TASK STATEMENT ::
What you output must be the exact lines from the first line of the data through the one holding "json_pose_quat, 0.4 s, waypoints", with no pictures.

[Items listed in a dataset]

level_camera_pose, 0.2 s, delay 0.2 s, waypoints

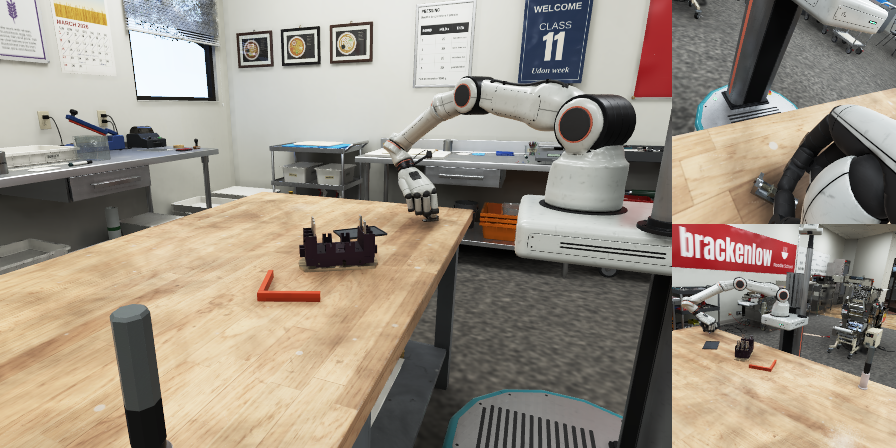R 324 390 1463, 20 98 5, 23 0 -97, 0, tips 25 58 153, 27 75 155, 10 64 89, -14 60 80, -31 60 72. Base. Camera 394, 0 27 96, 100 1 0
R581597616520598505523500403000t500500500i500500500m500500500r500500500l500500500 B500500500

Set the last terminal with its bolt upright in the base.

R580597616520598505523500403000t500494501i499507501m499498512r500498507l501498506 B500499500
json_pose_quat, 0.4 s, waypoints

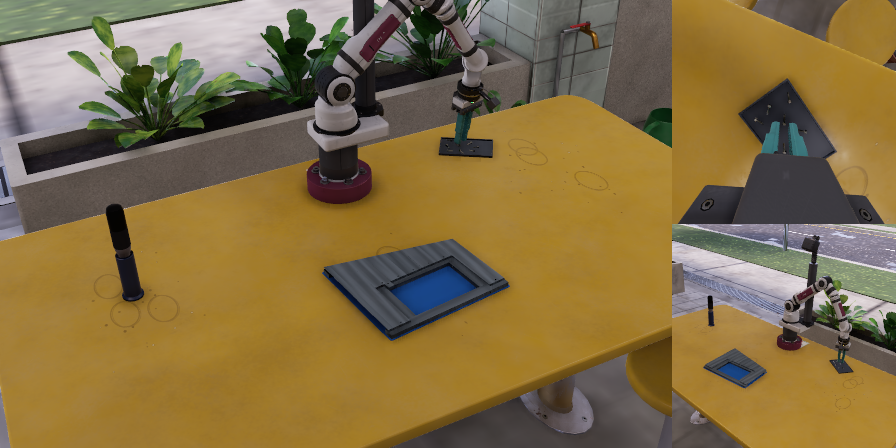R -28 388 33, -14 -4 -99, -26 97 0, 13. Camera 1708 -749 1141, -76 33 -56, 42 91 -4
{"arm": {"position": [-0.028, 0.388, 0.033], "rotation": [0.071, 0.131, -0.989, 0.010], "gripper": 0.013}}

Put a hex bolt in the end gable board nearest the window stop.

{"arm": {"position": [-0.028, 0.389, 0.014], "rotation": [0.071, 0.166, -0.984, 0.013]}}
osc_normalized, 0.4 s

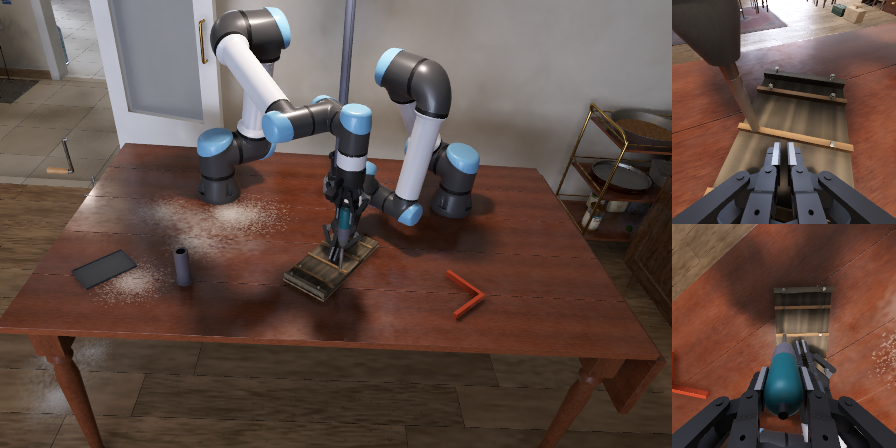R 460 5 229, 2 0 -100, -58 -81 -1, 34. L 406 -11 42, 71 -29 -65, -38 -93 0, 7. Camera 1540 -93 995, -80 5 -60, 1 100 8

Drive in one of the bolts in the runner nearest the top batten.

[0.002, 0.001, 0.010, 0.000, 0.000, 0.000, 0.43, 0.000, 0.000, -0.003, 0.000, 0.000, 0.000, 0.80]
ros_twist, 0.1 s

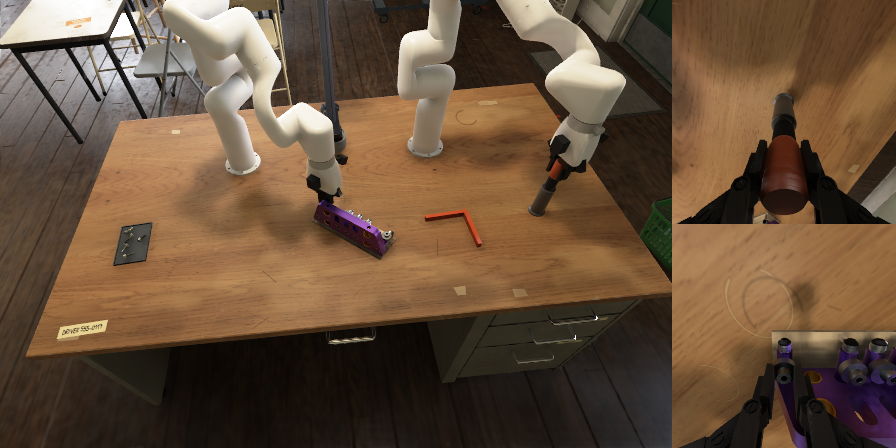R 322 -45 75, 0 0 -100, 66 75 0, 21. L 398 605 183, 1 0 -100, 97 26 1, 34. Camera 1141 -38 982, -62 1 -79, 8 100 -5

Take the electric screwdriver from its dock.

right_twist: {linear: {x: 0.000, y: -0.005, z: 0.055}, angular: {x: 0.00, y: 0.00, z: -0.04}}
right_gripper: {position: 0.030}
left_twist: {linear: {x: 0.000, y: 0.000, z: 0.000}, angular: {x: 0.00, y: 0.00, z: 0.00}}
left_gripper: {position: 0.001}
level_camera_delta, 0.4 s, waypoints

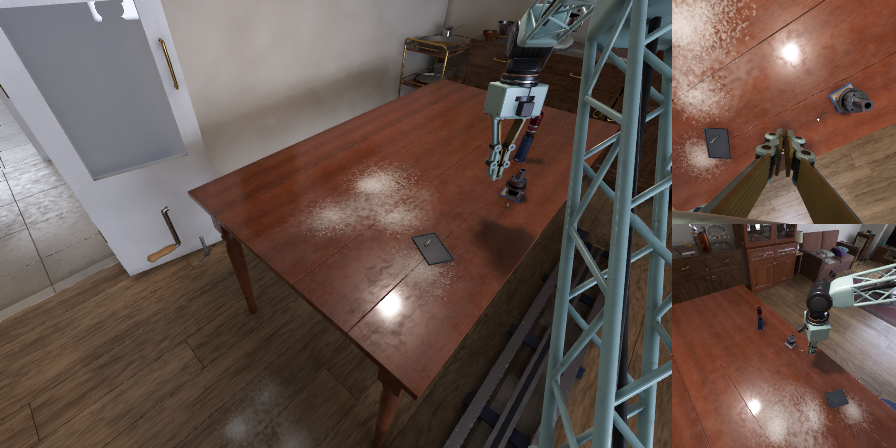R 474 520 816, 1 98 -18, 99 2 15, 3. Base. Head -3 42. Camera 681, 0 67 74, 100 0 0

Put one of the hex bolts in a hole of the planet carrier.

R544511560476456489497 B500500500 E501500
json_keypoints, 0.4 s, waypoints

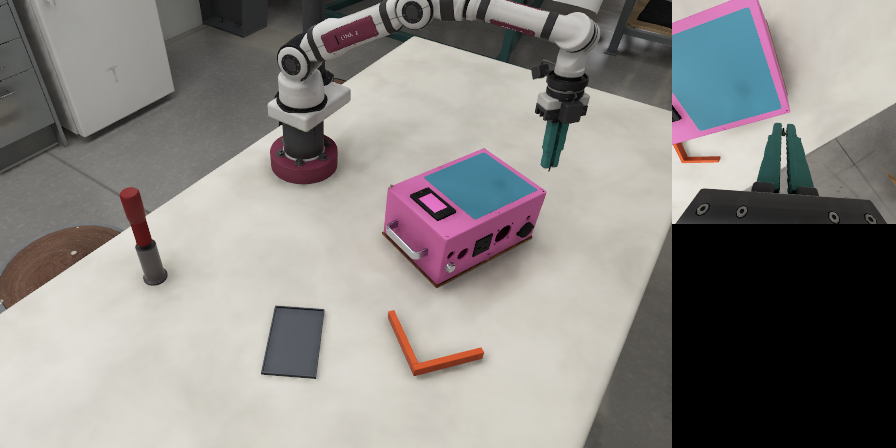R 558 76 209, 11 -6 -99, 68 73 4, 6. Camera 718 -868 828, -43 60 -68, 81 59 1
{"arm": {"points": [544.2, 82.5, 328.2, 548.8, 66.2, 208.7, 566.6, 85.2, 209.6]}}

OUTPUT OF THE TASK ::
level_camera_pose, 0.2 s, delay 0.2 s, waypoints

R 324 390 1463, 20 98 5, 23 0 -97, 0, tips 25 58 153, 27 75 155, 10 64 89, -14 60 80, -31 60 72. Base. Camera 394, 0 27 96, 100 1 0
R581597616520598505523500403000t500500500i500500500m500500500r500500500l500500500 B500500500

Set the last terminal with its bolt upright in the base.

R580597616520598505523500403000t500494501i499507501m499498512r500498507l501498506 B500499500
json_pose_quat, 0.4 s, waypoints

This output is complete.